Elle détaille son emploi du temps : « Je travaille sur quatre jours, avec des amplitudes un peu plus longues. Je réduis ma pause déjeuner et j’allonge un peu en soirée : je démarre à 9 heures, je finis entre 18h15 et 18h30. Pour la charge de travail, on s’organise autrement. Je n’ai pas de charge mentale avec des enfants qui sont grands, donc si la journée finit un peu plus tard le soir, je ne cours pas après le temps ». Désormais l’assistante de direction profite pleinement de ses vendredis libres : « Mon troisième jour de repos est le vendredi. J’en profite pour prendre tous les rendez-vous pour lesquels je posais des journées de RTT, comme les rendez-vous médicaux ou esthétiques. Maintenant, c’est beaucoup plus simple. Je ne me pose pas de questions et je pose mes rendez-vous le vendredi. J’essaie aussi d’avoir des activités ce jour-là ».

Des salariés plus sereins

Elle ne regrette en rien d’avoir opté pour la semaine de quatre jours : « Les conséquences sur l’équilibre travail/vie privée sont positives. Même au niveau de l’ambiance des collaborateurs, tout le monde est beaucoup plus serein. Je ne suis pas sûre que cela se fasse dans tous les corps de métier. Nos emplois dans le secteur tertiaire sont plus avantageux. Peut-être que cela peut se généraliser à l’industrie.
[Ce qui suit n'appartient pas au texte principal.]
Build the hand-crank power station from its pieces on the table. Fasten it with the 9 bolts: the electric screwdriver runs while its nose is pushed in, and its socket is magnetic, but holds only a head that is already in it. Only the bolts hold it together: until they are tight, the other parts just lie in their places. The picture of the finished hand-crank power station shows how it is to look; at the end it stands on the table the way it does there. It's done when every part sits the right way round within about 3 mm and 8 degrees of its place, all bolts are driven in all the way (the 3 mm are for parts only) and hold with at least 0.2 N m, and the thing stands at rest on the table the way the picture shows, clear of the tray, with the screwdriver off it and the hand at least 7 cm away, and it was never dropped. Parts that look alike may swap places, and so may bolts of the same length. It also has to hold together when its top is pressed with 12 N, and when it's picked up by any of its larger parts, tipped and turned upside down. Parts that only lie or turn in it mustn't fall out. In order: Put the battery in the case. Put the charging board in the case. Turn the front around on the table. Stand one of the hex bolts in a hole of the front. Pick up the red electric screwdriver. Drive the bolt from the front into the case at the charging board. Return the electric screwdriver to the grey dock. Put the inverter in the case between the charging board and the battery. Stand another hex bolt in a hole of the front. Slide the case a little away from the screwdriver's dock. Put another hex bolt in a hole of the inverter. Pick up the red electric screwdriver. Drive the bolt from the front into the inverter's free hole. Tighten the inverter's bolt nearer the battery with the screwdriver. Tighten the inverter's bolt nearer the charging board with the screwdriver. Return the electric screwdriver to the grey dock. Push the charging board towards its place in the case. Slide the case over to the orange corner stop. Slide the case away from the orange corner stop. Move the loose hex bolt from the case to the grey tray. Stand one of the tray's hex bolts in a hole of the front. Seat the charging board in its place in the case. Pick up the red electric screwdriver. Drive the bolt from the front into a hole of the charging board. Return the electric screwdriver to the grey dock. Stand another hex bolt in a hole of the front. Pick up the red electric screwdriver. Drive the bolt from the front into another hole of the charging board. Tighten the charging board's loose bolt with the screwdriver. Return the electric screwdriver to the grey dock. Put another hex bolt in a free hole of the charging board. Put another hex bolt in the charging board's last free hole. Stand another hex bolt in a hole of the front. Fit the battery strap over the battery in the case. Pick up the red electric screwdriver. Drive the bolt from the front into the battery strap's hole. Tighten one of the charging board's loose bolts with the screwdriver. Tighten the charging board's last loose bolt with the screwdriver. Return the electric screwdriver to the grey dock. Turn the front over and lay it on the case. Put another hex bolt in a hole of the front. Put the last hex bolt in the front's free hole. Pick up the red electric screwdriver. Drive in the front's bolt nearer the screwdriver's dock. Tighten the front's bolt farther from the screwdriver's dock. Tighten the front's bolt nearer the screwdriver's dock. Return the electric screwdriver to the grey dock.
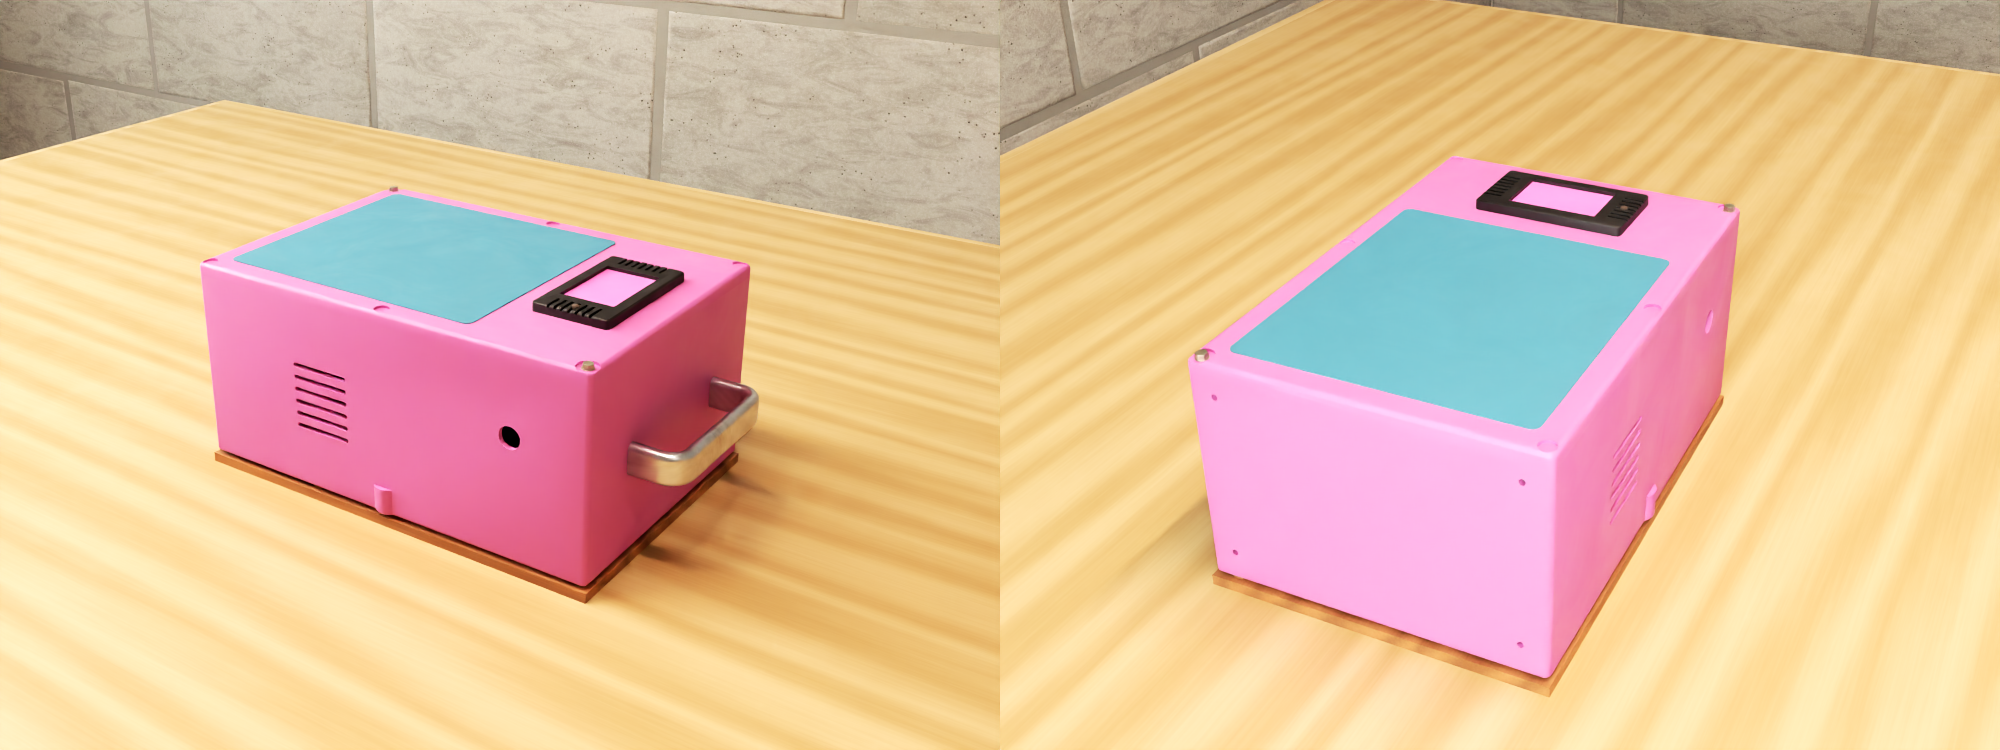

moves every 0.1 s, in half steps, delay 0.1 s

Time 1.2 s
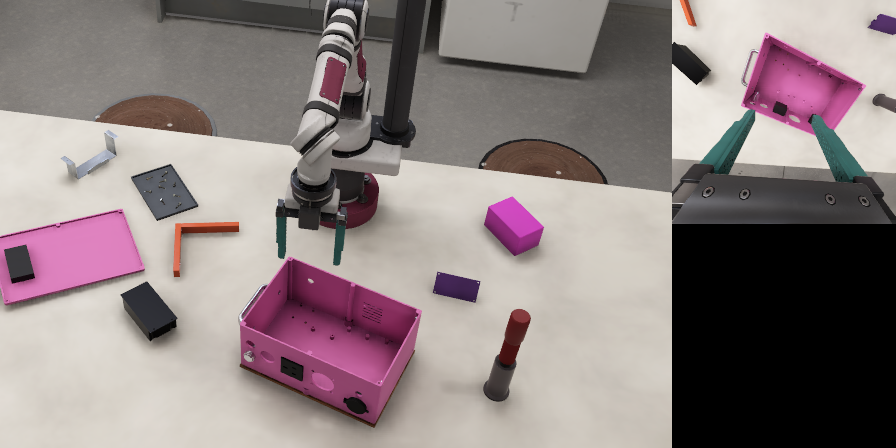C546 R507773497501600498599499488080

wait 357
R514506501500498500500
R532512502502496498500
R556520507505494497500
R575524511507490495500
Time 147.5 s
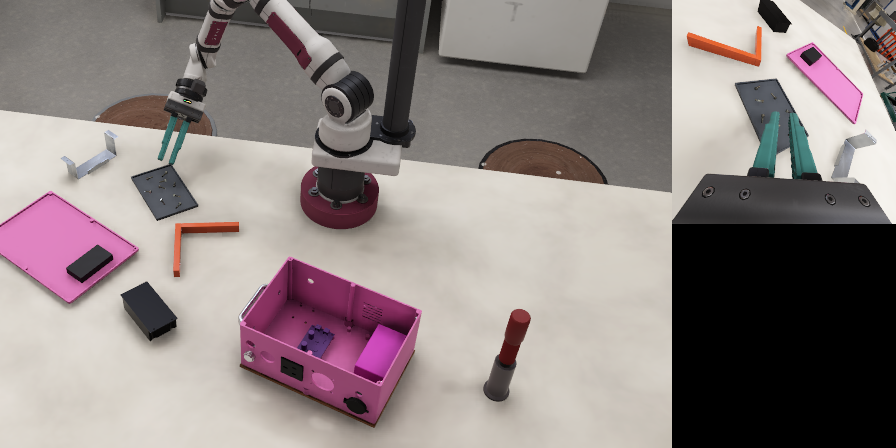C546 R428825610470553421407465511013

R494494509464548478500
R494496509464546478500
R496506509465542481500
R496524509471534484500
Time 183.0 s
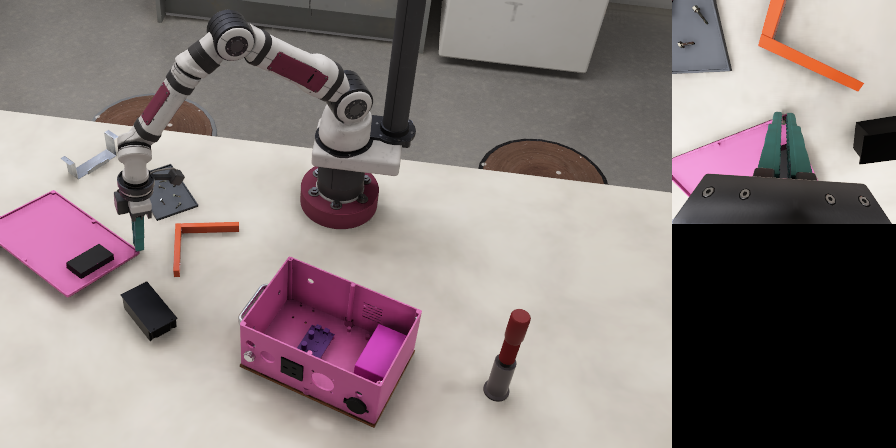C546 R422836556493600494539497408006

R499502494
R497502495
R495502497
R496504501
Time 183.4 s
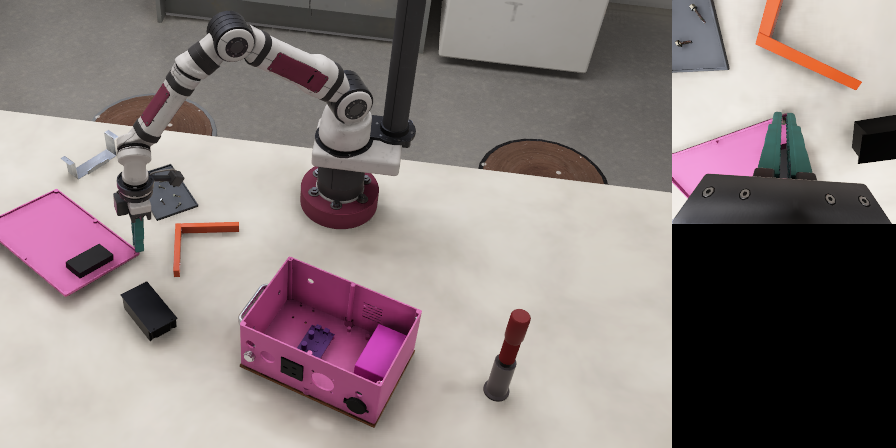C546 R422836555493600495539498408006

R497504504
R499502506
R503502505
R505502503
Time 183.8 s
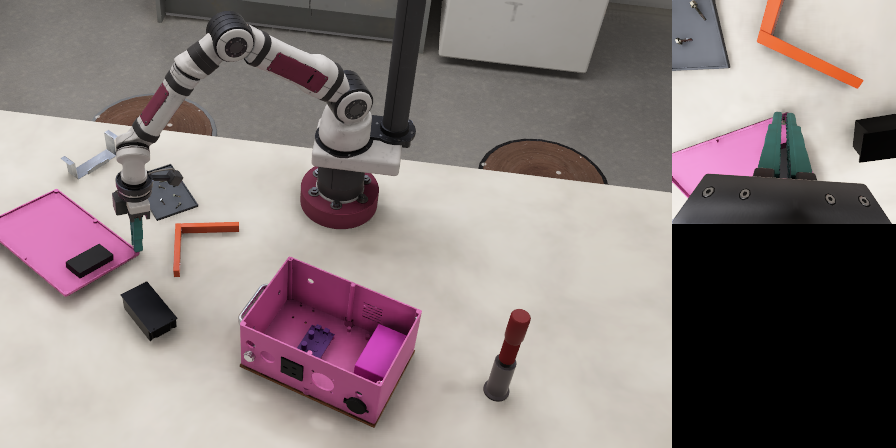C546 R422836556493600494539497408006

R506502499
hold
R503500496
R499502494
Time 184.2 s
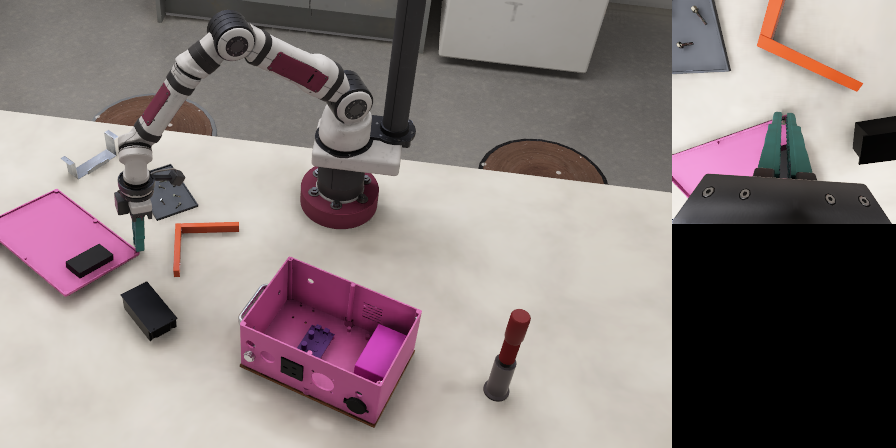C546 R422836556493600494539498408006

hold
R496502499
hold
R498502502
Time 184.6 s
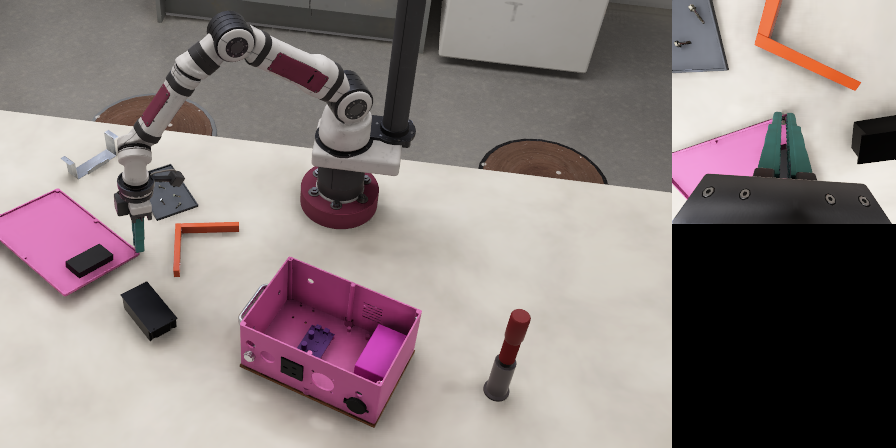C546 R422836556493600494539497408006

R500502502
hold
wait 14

Pour les managers, je ne suis pas sûre que ce soit très simple de partager le temps de travail ». Catherine apprécie son nouvel emploi du temps : « Je suis à dix ans de la retraite donc si je peux travailler moins, cela me va bien. Cela va dans l’esprit du moment ».
Etre dans l’esprit du moment, c’est justement ce qui a poussé Alexandre Santos, dirigeant de l’agence, à adopter la semaine de quatre jours. Il raconte comment il a voulu insuffler ce nouveau rythme à son entreprise : « Nous sommes passés à la semaine de quatre jours juste à la reprise post COVID, il y a deux ans. On parle souvent d’innovation technique. J’ai toujours été très à cheval sur la notion de bien-être au travail. Je voulais rendre le rapport au travail un peu plus libre. J’ai proposé à mes salariés de passer à quatre jours. Lors de l’annonce, j’ai eu devant moi des réactions que je n’attendais pas : des yeux écarquillés, des gens qui demandaient ce qu’il leur arrivait. Je n’ai eu aucune réaction positive. Il a fallu réexpliquer. Je voulais que les gens puissent bénéficier d’un week-end de trois jours. Dans nos métiers, on fait beaucoup d’heures supplémentaires. Avec les quatre jours, on a régulé par le haut et tout le monde s’est retrouvé au même niveau. On a d’abord testé et cela a fonctionné ».

Une hausse de la productivité

Très vite, il a noté des premiers effets positifs : « On a constaté que les gens s’adaptaient très facilement et que notre productivité a augmenté de près de 20 %. On s’est demandé si c’était un effet lié à la nouveauté mais au fil des mois, on s’est rendu compte qu’il y avait ceux qui s’adaptaient très bien et ceux qui préféraient revenir à cinq jours. Je pense qu’entre la semaine de quatre ou cinq jours, la vérité est plutôt d’adapter le temps de travail aux contraintes organisationnelles, familiales de chacun, pour que l’équilibre vie personnelle et travail soit une réalité. Le passage aux quatre jours s’est accompagné d’une augmentation de salaire de 10% pour tout le monde ». Alexandre indique le fonctionnement de l’agence : « Tout le monde travaille 35 heures. Tous les postes sont doublés, avec deux équipes. On a des personnes qui travaillent du lundi au jeudi soir, d’autres qui travaillent du mardi au vendredi soir. Tout le monde a un week-end de trois jours. Les salariés font un peu plus de huit heures chaque jour, avec du télétravail sur un tiers de leur temps ». L’entrepreneur constate : « Je pense que cela crée un engagement supplémentaire. Les gens sont fiers de leur entreprise et de leur prise en compte en tant qu’humain ». Seule une poignée de salariés ont préféré garder l’ancien dispositif : « Trois personnes sont revenues au rythme des cinq jours. C’était parce que ce sont des personnes qui habitent loin ou parce que l’une d’elles devait récupérer son enfant à la crèche à 17 heures ».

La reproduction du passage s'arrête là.